Malam itu saya emosi. Marah besar. Kata-kata pedas
menghambur, seperti air bah yang melumat semua benda yang ada di hadapannya. Ketika
marah, maka saya akan marah sepenuh hati. Tak ada istilah marah setengah hati
dalam kamus kehidupan saya. Mungkin bedanya ada di levelisasi marah. Ada marah
yang bisa dikompromikan, ada marah yang cukup disimak dan didengarkan. Saat marah,
maka saya akan bicara tentang kerangka kemarahan saya, kenapa saya sampai
marah, hal apa yang dapat meredam kemarahan saya, dan kapan kemarahan saya akan
mereda, dan sebagainya dan semacamnya.
Saya tak suka marah saya disela. Meski tak semua kemarahan
itu harus diwakili dengan kata-kata. Kadang dengan lisan yang terdiam, mimik
wajah yang mengeras dan pandangan mata yang tajam. Saya sebenarnya tak suka
memvisualisasikan kemarahan. Adapun visualisasi yang nampak itu ketika marah
saya ada di level terendah. Ketika marah saya masih bisa dikompromikan dan
digunting-sana-sini-kan. Ketika marah itu memuncak dan meledak, maka saya akan diam.

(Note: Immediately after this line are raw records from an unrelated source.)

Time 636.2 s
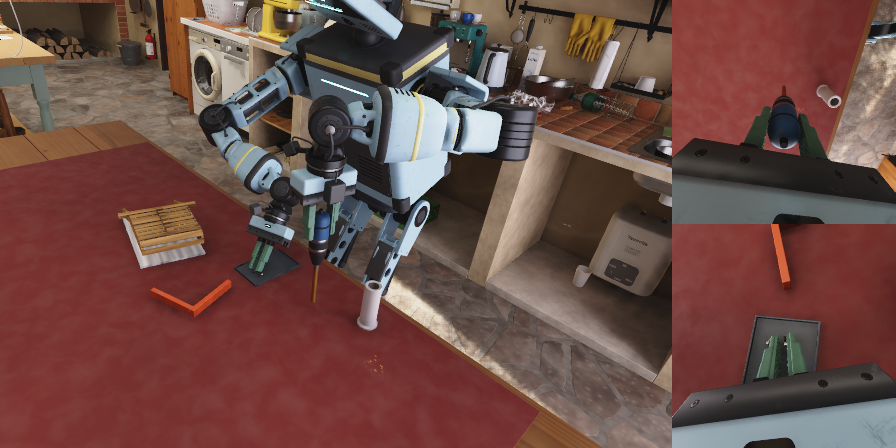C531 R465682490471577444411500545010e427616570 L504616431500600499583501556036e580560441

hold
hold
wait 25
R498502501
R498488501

Usia pernikahan kami belum seberapa. Masih seumur jagung. Masih
belia. Pun dengan usia aktual kami berdua, kami berdua masih belia. Kami masih
muda ketika biduk ini mulai kami kayuh bersama. Tak jarang kami bertengkar. Saya
marah kepada istri. Istri marah kepada saya. Bila dikomparasi, mungkin saya
yang lebih banyak marah ketimbang istri saya. Tak ada awal yang mudah, karena
saya tak suka kemarahan saya dijawab dengan kata-kata. Cukup diam dan tak perlu
menjawab saat saya marah, begitu ujar saya kepadanya, suatu hari ketika suasana
hati kami berdua sedang nyaman.
Istri saya juga suka marah. Saya hafal betul dengan mimik
wajahnya, getaran suaranya, intonasi kata-katanya, dan kapan air bening itu
akan mulai menggenang di pelupuk matanya ketika marah itu datang, lalu
menghebat. Tapi di luar itu semua, istri saya adalah perempuan ke dua yang
paling sabar ngopeni saya setelah ibu. Ibu adalah perempuan pertama yang
paling bisa mengerti isi kepala dan dada saya. Sangat wajar, karena darah,
keringat, dan air matanya telah menggarami saya mulai lahir hingga saat ini.
Terkadang ada marah yang perlu diselesaikan, tak jarang ada
marah yang hanya perlu didiamkan dan berlalu seiring berjalannya waktu, lalu
terlupa seiring bertambahnya usia. Saya adalah pemarah yang cepat, tapi maaf
saya lebih cepat datang sebelum marah saya reda. Seusai marah, saya akan
menyesali kemarahan saya, menyesali kata-kata pahit yang kadung saya oleskan ke
hatinya, menyesali pandangan tajam yang menusuk relung jiwanya, dan menyesali
keheningan yang harusnya pecah dengan renjis tawa. Lalu saat malam mulai larut
dan ketiga putri saya sudah terlelap tidur, maka dimulailah fase rekonsiliasi
kami berdua yang tak jarang berakhir dengan pelukan hangat atau gelora hasrat.